The authors declare that they have no conflict of interest.

Figures

**Figure 1**
Morphological changes of flower development in loquat (excellent triploid line ‘CB-1 Q11’). (S1) Vegetative apex. (S2) Floral meristem initiation and flower bud differentiation. (S3) Rapid differentiation of floral buds. (S4) Panicle elongation. (S5) Floral bud elongation with visible floral buds. (S6) Elongation of branches in a panicle. (S7) White corollas of floral buds. (S8) Floral anthesis and full bloom. (S9) Petal fall.

**Figure 2**
Numbers of differentially expressed genes (DEGs) involved in phase changes during flower development of flower bud differentiation (FBD), floral bud elongation (FBE) and floral anthesis (FA). (A) The numbers of DEGs in FBE vs. FBD, FA vs. FBE and FA vs. FBD. (B) The numbers of upregulated DEGs in FBE vs. FBD and FA vs. FBE. (C) The numbers of downregulated DEGs in FBE vs. FBD and FA vs.

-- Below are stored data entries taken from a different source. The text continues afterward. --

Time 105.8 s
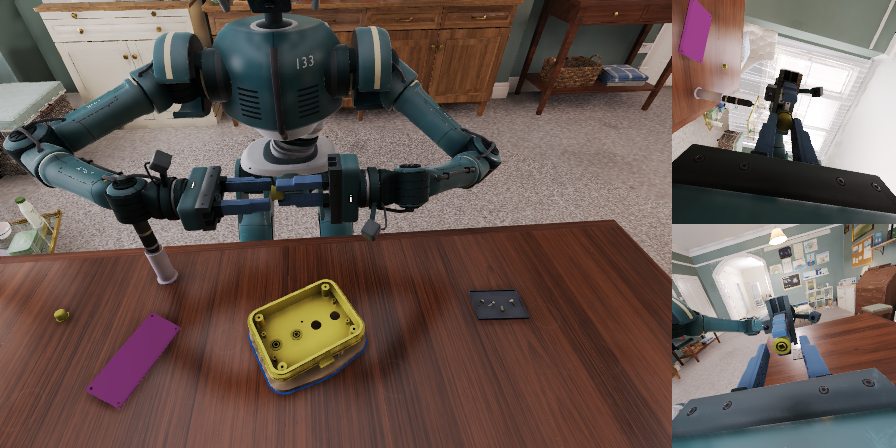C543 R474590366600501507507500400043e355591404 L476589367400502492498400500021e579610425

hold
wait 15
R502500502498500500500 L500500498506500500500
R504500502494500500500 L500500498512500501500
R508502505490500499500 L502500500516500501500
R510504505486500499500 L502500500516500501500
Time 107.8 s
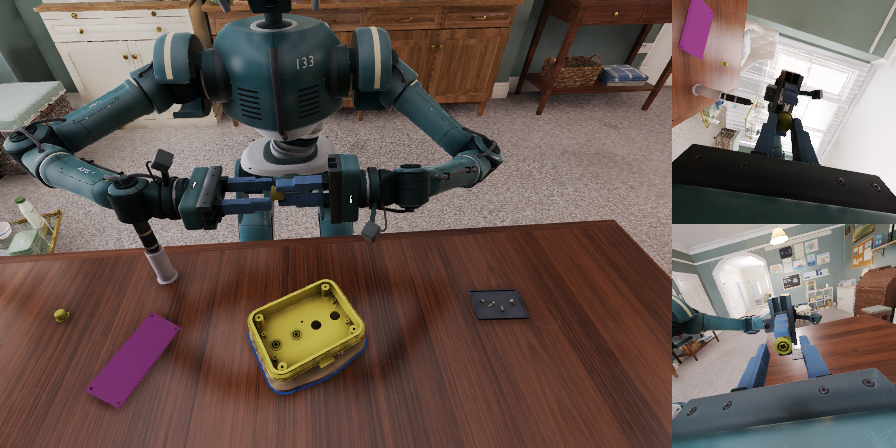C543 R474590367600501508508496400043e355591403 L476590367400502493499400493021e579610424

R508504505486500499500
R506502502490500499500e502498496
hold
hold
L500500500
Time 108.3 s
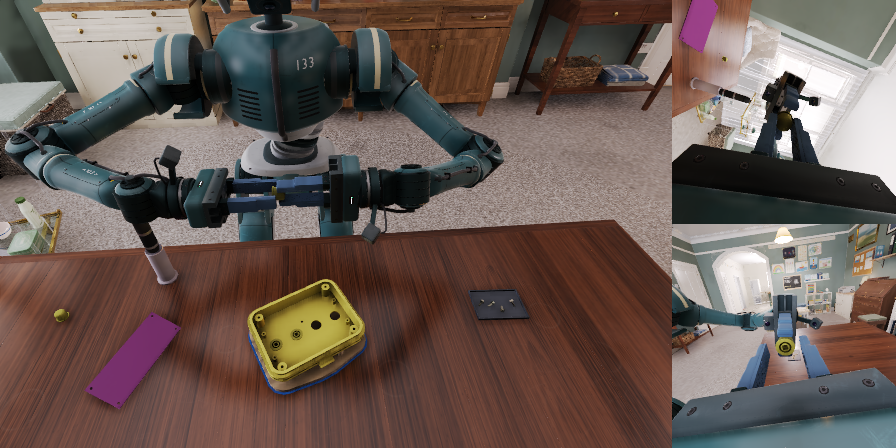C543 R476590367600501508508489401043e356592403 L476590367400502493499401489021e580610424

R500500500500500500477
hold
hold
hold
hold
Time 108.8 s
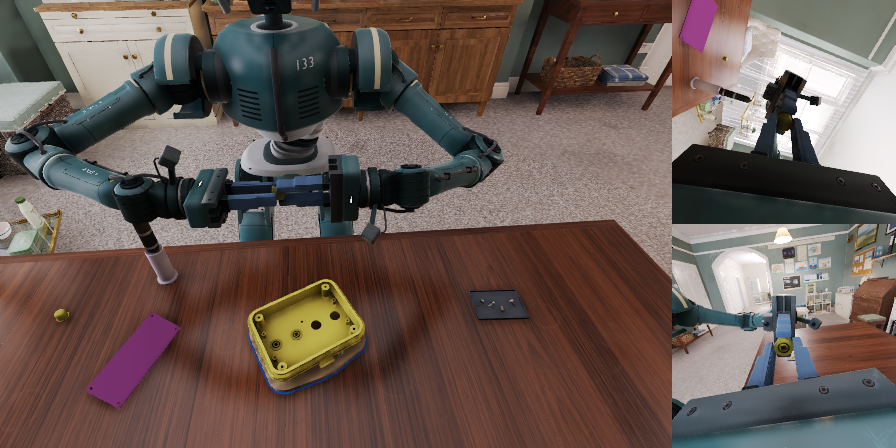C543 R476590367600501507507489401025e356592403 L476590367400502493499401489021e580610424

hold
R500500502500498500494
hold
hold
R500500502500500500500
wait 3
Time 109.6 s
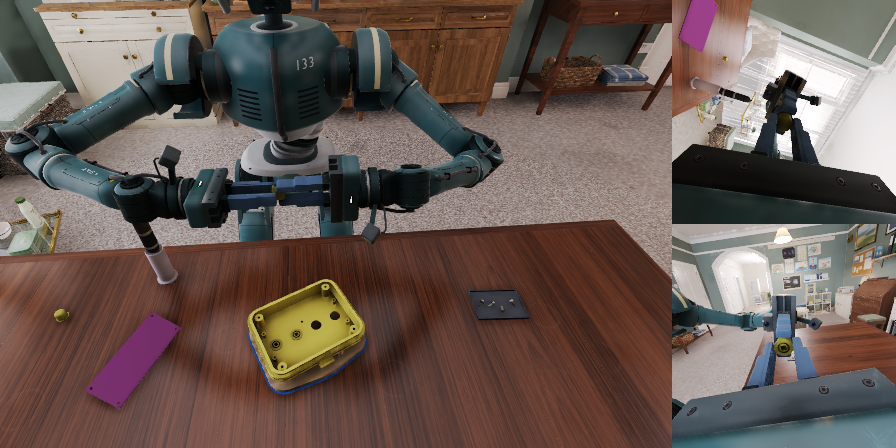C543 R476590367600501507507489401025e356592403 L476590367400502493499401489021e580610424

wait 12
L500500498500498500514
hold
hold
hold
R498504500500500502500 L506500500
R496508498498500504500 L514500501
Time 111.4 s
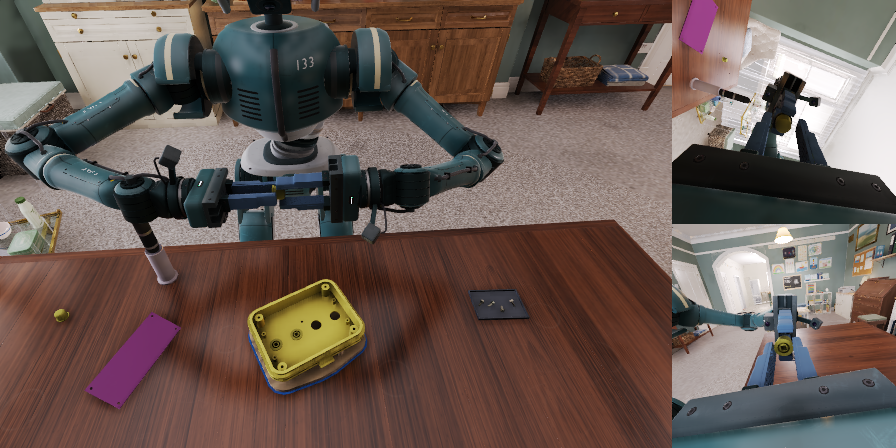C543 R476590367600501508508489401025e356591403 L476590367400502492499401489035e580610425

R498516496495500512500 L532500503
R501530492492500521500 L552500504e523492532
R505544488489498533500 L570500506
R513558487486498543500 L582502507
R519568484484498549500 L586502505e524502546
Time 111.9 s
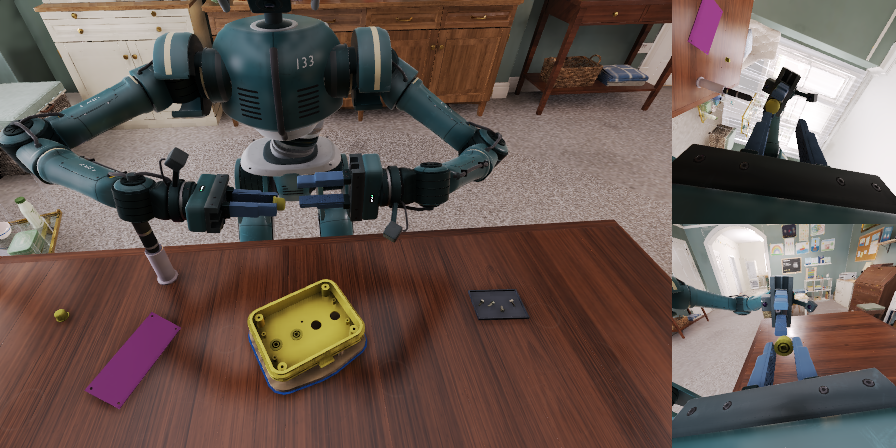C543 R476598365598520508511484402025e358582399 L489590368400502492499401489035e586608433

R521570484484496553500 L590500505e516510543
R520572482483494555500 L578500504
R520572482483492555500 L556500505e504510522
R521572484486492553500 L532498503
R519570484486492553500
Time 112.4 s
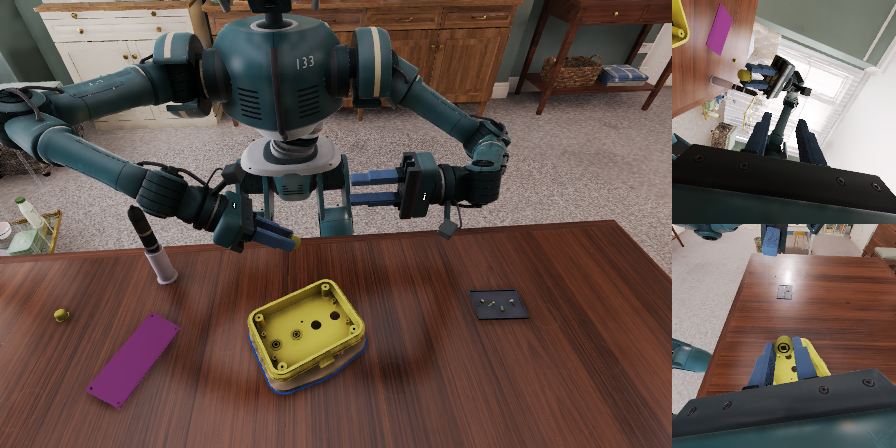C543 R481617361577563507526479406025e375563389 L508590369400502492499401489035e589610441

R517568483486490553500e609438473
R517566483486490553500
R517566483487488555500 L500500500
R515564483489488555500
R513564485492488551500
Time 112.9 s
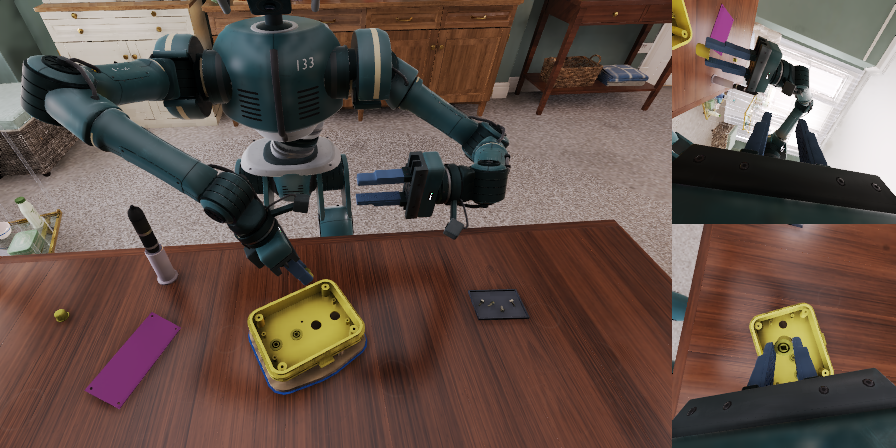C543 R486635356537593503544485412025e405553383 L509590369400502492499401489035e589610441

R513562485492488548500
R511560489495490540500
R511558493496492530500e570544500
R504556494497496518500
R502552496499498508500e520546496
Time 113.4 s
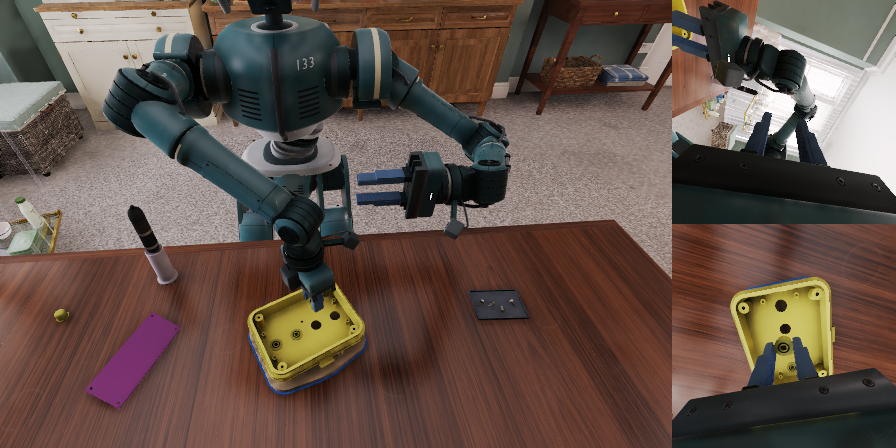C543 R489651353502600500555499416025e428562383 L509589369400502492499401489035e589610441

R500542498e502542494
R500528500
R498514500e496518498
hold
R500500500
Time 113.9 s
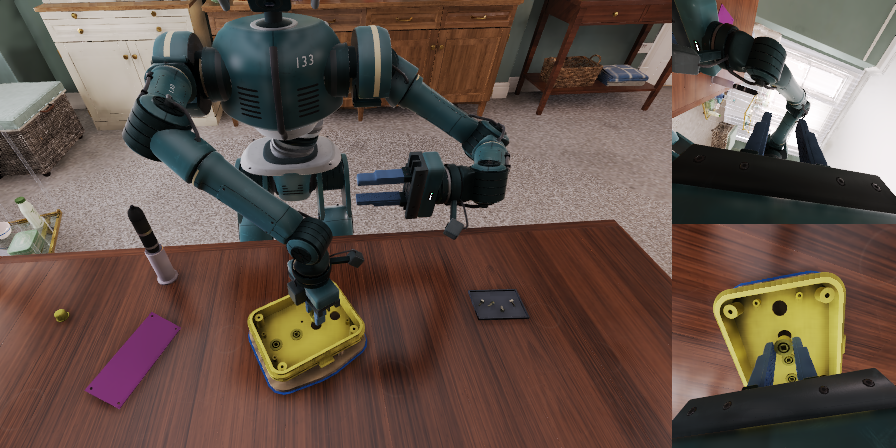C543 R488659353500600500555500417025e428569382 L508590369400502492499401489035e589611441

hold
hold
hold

FBE.

**Figure 3**
Kyoto Encyclopedia of Genes and Genomes (KEGG) pathway enrichment analysis of DEGs. (A) Enrichment analysis of DEGs for floral bud elongation (FBE) vs. flower bud differentiation (FBD). The pathway of plant hormone signal transduction was mainly enriched (black arrow). (B) Enrichment analysis of DEGs for floral anthesis (FA) vs. FBE. The pathways of plant hormone signal transduction (black arrow) and starch and sucrose metabolism (green arrow) were mainly enriched. Rich factor is a ratio of the number of DEGs annotated with a pathway relative to the total number of genes annotated with this pathway. The larger value of the rich factor represented, the greater the enrichment of this KEGG pathway.

**Figure 4**
Expression level changes of the DEGs involved in the auxin, gibberellin (GA), and cytokinin signaling and metabolism pathways in three flower development stages in loquat. (A) Expression levels of DEGs of auxin signaling pathways. (B) Expression levels of DEGs of GA signaling and metabolism pathways. (C) Expression levels of DEGs of cytokinin signaling pathways.

**Figure 5**
Expression level changes of the DEGs involved in the ethylene-, abscisic acid (ABA)-, jasmonic acid (JA)-, and salicylic acid (SA)-signaling pathways. (A) Expression levels of DEGs of ethylene signaling pathways. (B) Expression levels of DEGs of ABA signaling pathways. (C) Expression levels of DEGs of JA signaling pathways. (D) Expression levels of DEGs of SA signaling pathways.

**Figure 6**
Expression changes of the genes involved in flowering-related pathways, floral integrator, floral meristem identity, and floral organ identity in flower development. (A) Expression levels of DEGs involved in flowering-related pathways. (B) Expression levels of DEGs encoding SPLs. (C) Expression levels of DEGs involved in floral integrator, floral meristem identity, and floral organ identity.

**Figure 7**
Gene Ontology (GO) enrichment analysis of the identified proteins.

**Figure 8**
Correlation for proteome and transcriptome, differentially accumulated proteins (DAPs), and DEGs of FBE vs. FBD, FA vs. FBE, and FA vs. FBD. (A–C) Correlation for proteome and transcriptome of FBE vs. FBD, FA vs. FBE, and FA vs. FBD. (D–F) Correlation for DAPs and DEGs of FBE vs. FBD, FA vs. FBE, and FA vs. FBD.

**Figure 9**
Combined enrichment of proteome and transcriptome in FBE vs. FBD, FA vs. FBE, and FA vs. FBD. (A) Combined enrichment of proteome and transcriptome in FBE vs. FBD. (B) Combined enrichment of proteome and transcriptome in FA vs. FBE. (C) Combined enrichment of proteome and transcriptome in FA vs. FBD. Starch and sucrose metabolism is marked by red arrows.

**Figure 10**
Validation of the expression of flower development-related genes by qRT-PCR analysis. Bar charts indicate values of qRT-PCR. Line plots indicate values of fragments per kilobase per million (FPKM). Error bars indicate the standard deviation of three biological replicates.

**Figure 11**
Changes in GA₃, zeatin (ZT), and ABA concentrations during flower development. (A) GA₃ concentration. (B) ZT concentration. (C) ABA concentration. Significant differences are indicated by different letters (p < 0.05).

**Figure 12**
Schematic of the regulatory genes and metabolic pathways in flower development in loquat.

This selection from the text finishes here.